Aww yeah.
Consider the light zapper. No, seriously, think about it. For many children, the most amazing part of the original Nintendo Entertainment System was the NES Zapper, a silver-gray (quickly replaced with hunting orange) handheld pistol that allowed us to hunt ducks in our living room. It made an entire generation of boys and girls want to murder a snickering dog. It even made a gigantic, satisfying CLANG noise when you pulled the trigger. It had springs. Springs meant quality.
We’re spoiled today by our Wii remotes and our Natal technology (or we will be soon). It was a gun that shot light! Or at least that was what we were lead to believe. So there weren’t many game developers that opted to design games for it, or for the Light Phaser for the Sega Master System (my personal gun of choice because they modeled it off an obscure Japanese anime).

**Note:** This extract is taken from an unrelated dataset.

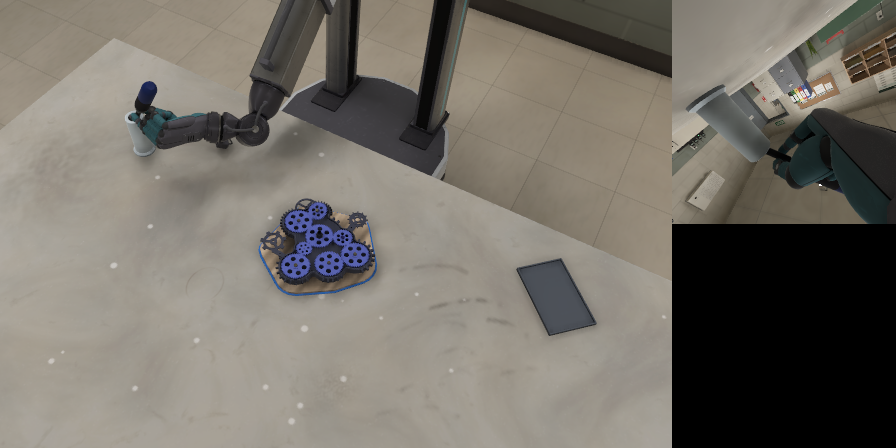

These were novelties at best–a clever use of cathode-ray technology that to this day I still can’t quite understand (magic, I assume).
PEW PEW PEW
Then, for a few years, nothing happened. Until Nintendo decided to up the ante, bazooka-style.
This device made no sense.
Enter the Super Scope. And this is really the point of this article, if there even is one (a conversation my editor and I will no doubt be having shortly). The Nintendo Entertainment System (NES) was replaced with the Super Nintendo Entertainment System (SNES). It is a better system, because it has the word “super” prominently attached. In this same manner of thinking, the Super Scope is better than the Zapper, because it has the word “super” in front of it. Also, it is six feet long. And you can kill a man with it. And it eats batteries. And you have to hold it like a five year-old holds a pool cue.

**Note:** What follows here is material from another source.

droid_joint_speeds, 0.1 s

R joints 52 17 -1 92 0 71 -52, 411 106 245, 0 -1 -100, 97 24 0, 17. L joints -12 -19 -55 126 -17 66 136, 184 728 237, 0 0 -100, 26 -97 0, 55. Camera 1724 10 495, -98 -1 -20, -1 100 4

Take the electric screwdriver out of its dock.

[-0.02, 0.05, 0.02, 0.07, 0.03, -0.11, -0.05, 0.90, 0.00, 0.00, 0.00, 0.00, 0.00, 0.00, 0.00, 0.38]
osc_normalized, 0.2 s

Is this how you use the Super Scope? NO ONE KNOWS
There was nothing super about the Super Scope. Why did Nintendo think the way to go was to develop a light gun so large, cumbersome and gigantic that it required a shoulder mount to wield? This is progress? You could use the old Zappers to rob banks. They were gun-shaped. They made excellent Halloween costume additions. The build quality was such that, even today, you still see them about, like elderly nerd trophies. The only thing you could do with the Super Scope is place it in the live-action Super Mario Bros. movie. Nobody wants a rocket-propelled grenade light zapper. It’s creepy.
As for Sega, their foray was a bit more sensible, but not by much. The Menacer had an admittedly cool name, but had even weaker third party developer support, and included a game called Ready, Aim Tomatoes!, distilling a fantastic Sega franchise (Toe Jam & Earl) down to its most base element–throwing tomatoes–thereby ruining it forever. You could detach the ugly and unnecessary shoulder stock and wield it like a proper pistol, but the gun had the shooting accuracy of a drunken wino.
This device made slightly more sense.
Seriously. Who looked at the Zapper and said, “Hey, I can do that, except I’ll make it six times as heavy, four times as long, make it shoulder-mounted and have it run on twenty-six batteries per day!” Darwin would be very irritated by this person and their design philosophies. Ironic then that the only place the Super Scope remains a viable peripheral is in the world of the Smash Bros., where the gun (if charged) can wallop some people. And amusingly, not even the characters in the game know exactly how to hold it.
Eh, close enough.
Do you have any fond memories of zapping things as a child? Share them. Come on. Please help me justify this article.
By Adam Arseneau
My father is a Vietnam vet. He once tried out my Super Scope and insisted on shooting from the hip instead of the sight. He hit just about every damn target!
Battleclash was the best light gun shooter…. ever!
Battleclash was amazing, so was the under appreciated sequel Metal Combat.